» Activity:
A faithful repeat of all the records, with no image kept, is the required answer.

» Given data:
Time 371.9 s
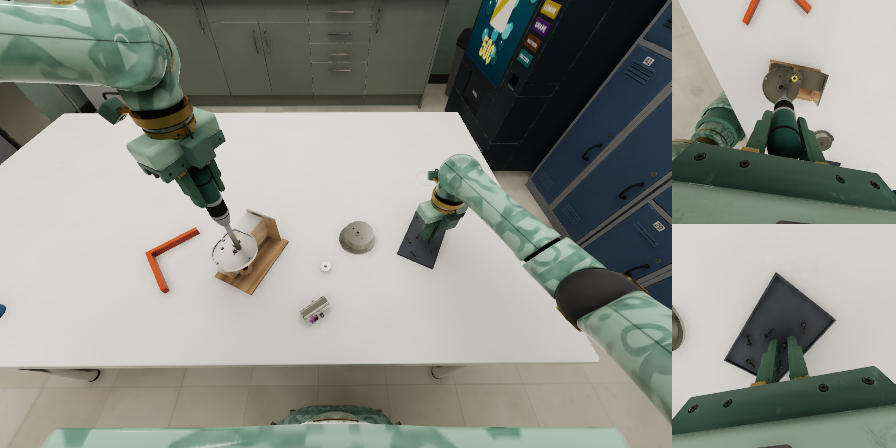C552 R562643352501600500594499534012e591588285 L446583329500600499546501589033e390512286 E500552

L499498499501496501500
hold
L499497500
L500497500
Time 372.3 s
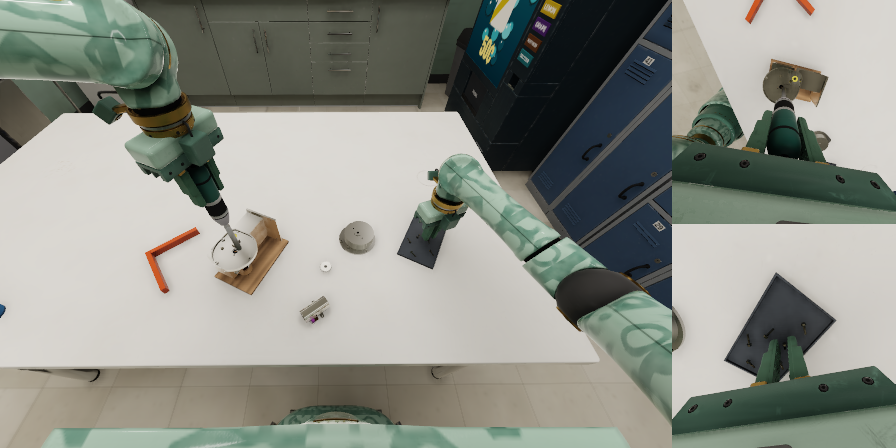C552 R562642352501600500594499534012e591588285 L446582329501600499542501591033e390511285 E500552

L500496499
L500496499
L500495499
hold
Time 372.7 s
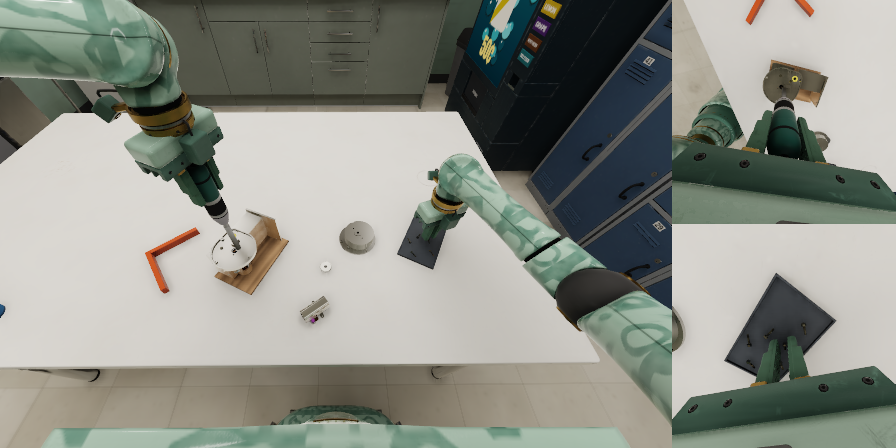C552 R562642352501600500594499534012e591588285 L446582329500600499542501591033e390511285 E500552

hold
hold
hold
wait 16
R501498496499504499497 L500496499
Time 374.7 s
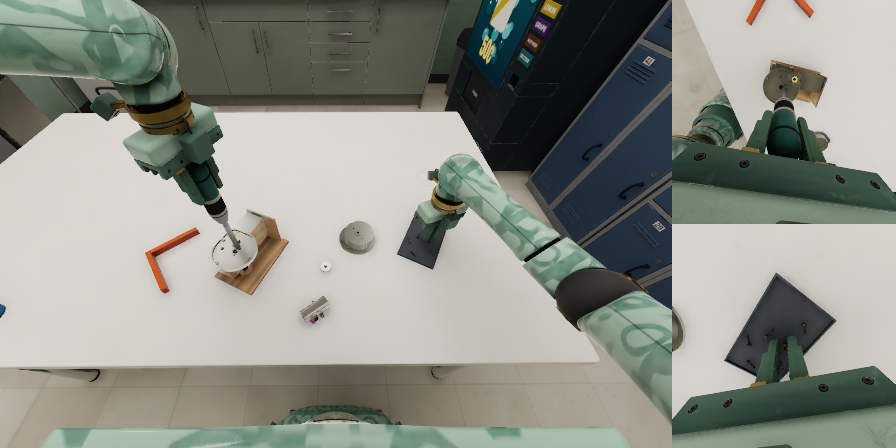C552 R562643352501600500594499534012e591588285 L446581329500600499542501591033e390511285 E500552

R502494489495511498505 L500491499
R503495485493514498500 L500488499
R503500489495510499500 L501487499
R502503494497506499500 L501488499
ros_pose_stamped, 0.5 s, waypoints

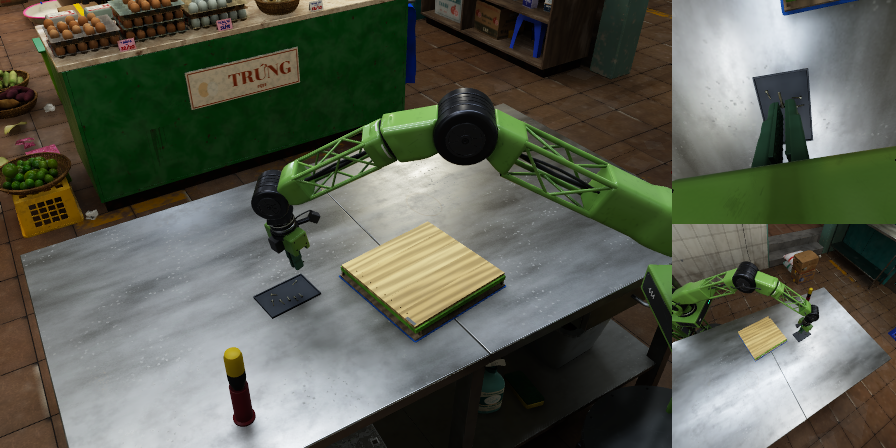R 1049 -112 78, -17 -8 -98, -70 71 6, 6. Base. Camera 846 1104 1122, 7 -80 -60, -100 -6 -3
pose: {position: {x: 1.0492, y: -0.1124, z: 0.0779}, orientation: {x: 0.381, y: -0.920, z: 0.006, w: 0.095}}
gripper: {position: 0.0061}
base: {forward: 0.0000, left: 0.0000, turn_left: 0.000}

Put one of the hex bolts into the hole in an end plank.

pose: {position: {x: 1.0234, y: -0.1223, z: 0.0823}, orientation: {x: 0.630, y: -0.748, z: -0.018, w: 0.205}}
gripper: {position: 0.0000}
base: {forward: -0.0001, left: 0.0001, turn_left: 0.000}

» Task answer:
Time 371.9 s
C552 R562643352501600500594499534012e591588285 L446583329500600499546501589033e390512286 E500552

L499498499501496501500
hold
L499497500
L500497500
Time 372.3 s
C552 R562642352501600500594499534012e591588285 L446582329501600499542501591033e390511285 E500552

L500496499
L500496499
L500495499
hold
Time 372.7 s
C552 R562642352501600500594499534012e591588285 L446582329500600499542501591033e390511285 E500552

hold
hold
hold
wait 16
R501498496499504499497 L500496499
Time 374.7 s
C552 R562643352501600500594499534012e591588285 L446581329500600499542501591033e390511285 E500552

R502494489495511498505 L500491499
R503495485493514498500 L500488499
R503500489495510499500 L501487499
R502503494497506499500 L501488499
ros_pose_stamped, 0.5 s, waypoints

R 1049 -112 78, -17 -8 -98, -70 71 6, 6. Base. Camera 846 1104 1122, 7 -80 -60, -100 -6 -3
pose: {position: {x: 1.0492, y: -0.1124, z: 0.0779}, orientation: {x: 0.381, y: -0.920, z: 0.006, w: 0.095}}
gripper: {position: 0.0061}
base: {forward: 0.0000, left: 0.0000, turn_left: 0.000}

Put one of the hex bolts into the hole in an end plank.

pose: {position: {x: 1.0234, y: -0.1223, z: 0.0823}, orientation: {x: 0.630, y: -0.748, z: -0.018, w: 0.205}}
gripper: {position: 0.0000}
base: {forward: -0.0001, left: 0.0001, turn_left: 0.000}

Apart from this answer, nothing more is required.